Колода отыскалась на реке — из тех, что послужили строительству плотины и были отнесены сюда волной. Чтобы пронести ее к шатру, отрокам пришлось протолкаться сквозь толпу.
— Сойдет, — сказал Берен, осмотрев корягу.
Чуть попозже был готов и шалаш — длинный, низкий, такой, что войти можно было только согнувшись. Гили все еще ничего не понимал.
— Иди сюда, — скомандовал Берен, показывая на место рядом с собой. У Гили пересохло во рту — он сделал два шага и остановился.
— Люди! — громко сказал Берен. — Я позвал вас, чтобы потом никто не говорил, что он не видел и не знает. Руско, мой отрок и оруженосец, вам всем знаком. Он не бился сегодня с вами, но верьте мне — не будь его, не было бы ни этой битвы, ни этой победы. Он совершил подвиг, о котором не сложишь песню, но все равно это был подвиг. И этот подвиг не останется без награды. Я пообещал ему, что, если мы останемся живы после первого сражения — я назову его своим братом. Будьте же свидетелями!

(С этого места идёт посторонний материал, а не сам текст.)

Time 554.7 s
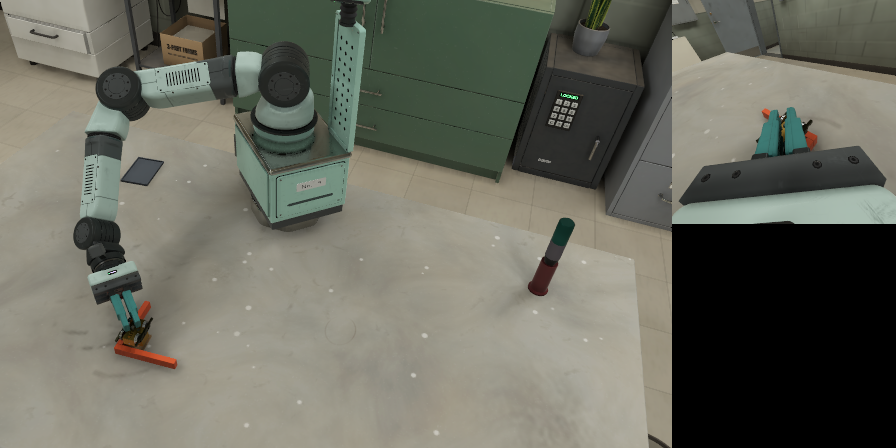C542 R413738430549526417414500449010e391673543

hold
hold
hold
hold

Гили даже потерял дар речи. Он с трудом вспомнил, как и когда это обещание было дано, и, если честно, он ведь не принял его всерьез…
— Поставь правую ногу на колоду, — шепнул Хардинг.
Гили подчинился. Берен тоже поставил ногу на колоду и взял из руки коморника нож.
— Заверни рукав, — сказал он.
Гили закатил правый рукав. Коморник подставил чашу, на четверть полную вином.
Берен разрезал себе руку — коротким движением по направлению от кисти к плечу, опустив локоть вниз. Гили послушно подставил свою руку, вздрогнул от мгновенной боли. Берен поднял руку ладонью вверх, растопырив пальцы, и Гили понял, что нужно сделать: он соединил с его ладонью свою и они сжали пальцы в «замок», соприкоснувшись предплечьями. Кровь, смешиваясь, стекала в чашу.
Все происходило так быстро, что Гили не успевал понять, когда же оно начинается. Вот — вокруг уже поют без слов, отбивая ритм, схожий с ударами сердца, мечами о щиты — но кто первым затянул песню и кто ударил мечом о щит?
— Делай, как я, — шепнул Берен, отнял свою руку, расстегнул пояс и снял куртку с рубашкой. Гили последовал его примеру.
Раздевшись до пояса, они снова взялись за руки и Берен нырнул в шалаш, ведя за собой Руско. Полог за ними то ли закрылся сам собой, то ли его кто-то задернул — на миг Гили оказался в кромешной темноте, где даже вдохнуть было как следует нельзя — такой стоял лошадиный дух. Он сделал, согнувшись в три погибели, два шага, а потом Берен раскрыл полог второго входа и вытащил его на свет.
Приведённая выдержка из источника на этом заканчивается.